The house was quiet after mommy left for work and you were asleep. The upstairs hallway was cool and bright from the morning sun. I opened your door subtly as I usually do in the morning when I think you may still be sleeping. Though the doorknob sticks and squeaks as it turns back. You do not wake, still. You have always been a good sleeper.

You were on your left side. You’ve outgrown your brown blanket, the one that you’ve grown attached to since you first came home with us. The blanket you refer to as “bankit.” You’ll ask for it once again when I lift you from your bed to change you. I’ll place it on my shoulder for you to lay your head on for a moment before I’ll put it back into your bed.

As you’ve grown, I’ve started to see a lot of your mother in your face and expression. The way you roll your eyes, your patent laugh, your precocious, unassuming determination. I see her in the way you say “no.” I feel her hand in yours as we walk down the stairs together.

It’s in the few times that I observe you sleeping that I see part of me in you. I see it in how you sleep, sprawled out with your feet out from underneath the blankets. Your right arm up and left arm back. Even your sleeping scent is familiar to me.

I remember the first time I met you; you were in that hospital room all by yourself. You had those gadgets linked up to you, beeping screens monitoring your unique anatomy. God gave you a heart like no other is what I used to tell you when you were still inside mommy. It was a bright sunny day like today. The window in the room allowed a lot of light into the room. You lay on the bed, your name written out in colored markers above you, new and hallucinatory. I approached your bed station with a sense of fear. I remember wishing mommy was able to meet you too with me right now. I still wish for that sometimes when I think back on those first few days of you.
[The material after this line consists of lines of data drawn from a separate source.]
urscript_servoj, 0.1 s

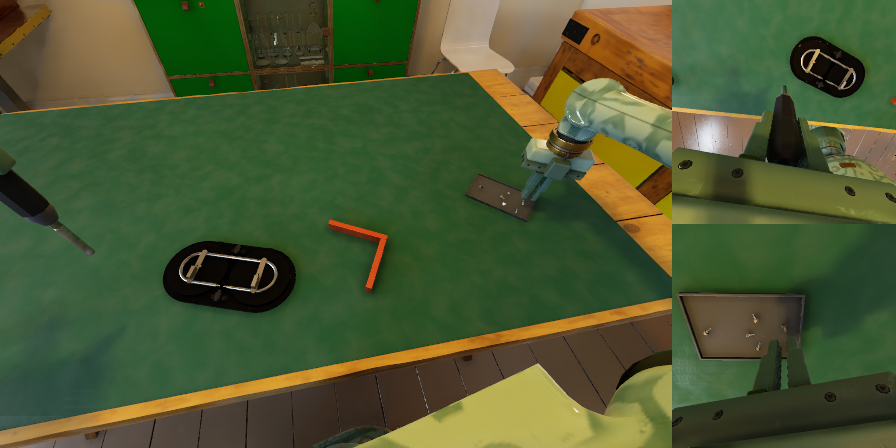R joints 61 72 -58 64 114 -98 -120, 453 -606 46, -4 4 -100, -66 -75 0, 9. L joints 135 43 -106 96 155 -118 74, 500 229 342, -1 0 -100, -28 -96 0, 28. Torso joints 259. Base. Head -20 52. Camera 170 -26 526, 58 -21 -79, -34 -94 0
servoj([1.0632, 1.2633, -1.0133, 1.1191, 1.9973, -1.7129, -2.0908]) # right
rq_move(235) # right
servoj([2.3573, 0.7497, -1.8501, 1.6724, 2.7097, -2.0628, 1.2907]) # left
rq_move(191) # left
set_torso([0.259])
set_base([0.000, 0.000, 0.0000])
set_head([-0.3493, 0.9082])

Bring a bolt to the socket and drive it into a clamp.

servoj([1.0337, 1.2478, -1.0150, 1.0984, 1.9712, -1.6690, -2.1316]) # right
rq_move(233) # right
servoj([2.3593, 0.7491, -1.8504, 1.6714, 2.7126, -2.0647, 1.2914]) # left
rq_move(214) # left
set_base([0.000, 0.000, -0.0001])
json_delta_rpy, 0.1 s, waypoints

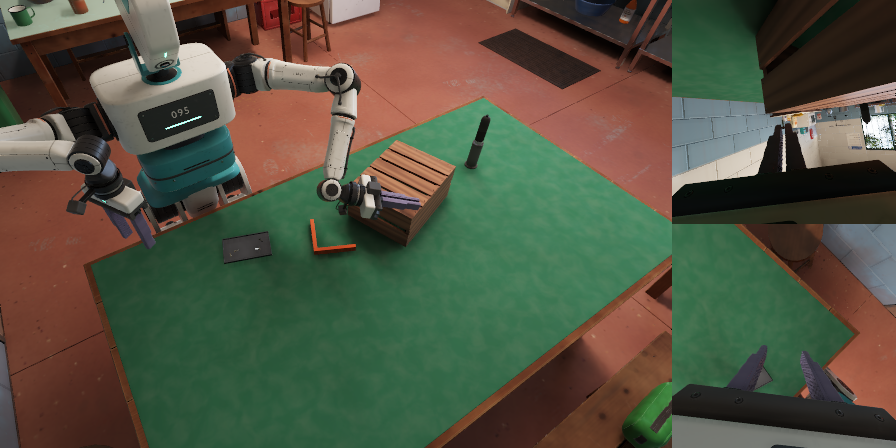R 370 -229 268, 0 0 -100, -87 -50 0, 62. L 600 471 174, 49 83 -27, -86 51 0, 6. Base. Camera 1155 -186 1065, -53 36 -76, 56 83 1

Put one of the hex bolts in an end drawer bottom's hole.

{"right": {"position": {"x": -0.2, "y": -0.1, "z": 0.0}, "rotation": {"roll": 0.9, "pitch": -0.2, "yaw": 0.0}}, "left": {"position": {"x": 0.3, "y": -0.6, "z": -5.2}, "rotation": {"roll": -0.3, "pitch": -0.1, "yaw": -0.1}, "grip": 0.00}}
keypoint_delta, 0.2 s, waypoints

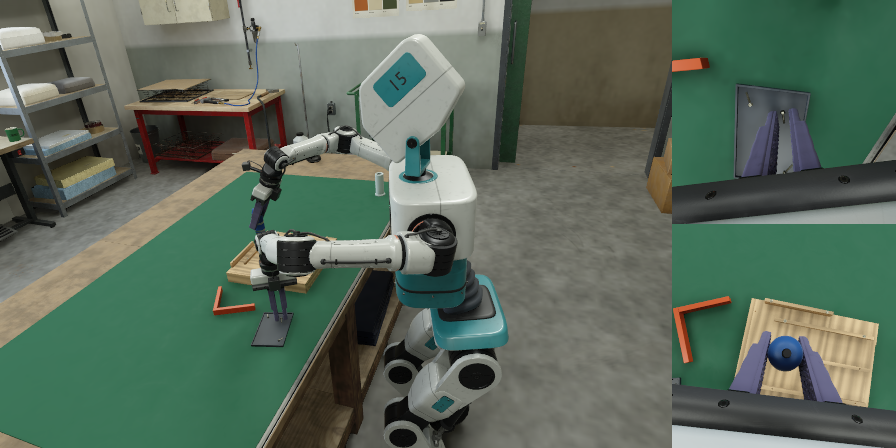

I held your tiny hand knowing that that would be the only time I would see you as you first were. I remember touching your chest and head. Your tiny fingers so incredibly tiny around my finger. Your sleepy breathing like feathery whispers. Your head conical. Is this my son? I remember the ultimate, simultaneous rush of disbelief and certainty. That you were here with me now, in plain view. After months of anxious deliberation and trepidation you were here. All I wanted was to hold you and bring you to mommy. How amazing it was to have you here with us finally.

You turn two today. You know now how to say two when I ask you your age. The bunny ears raised from your fingers, you exclaim toooo! as I prepare your breakfast. I don’t know how we got here so quickly when in many ways, I think we are still sitting there with you in that hospital. Waiting for the news you will be released and joined with us. You are and I remember this now. Yes, Sullivan, that’s right. Two.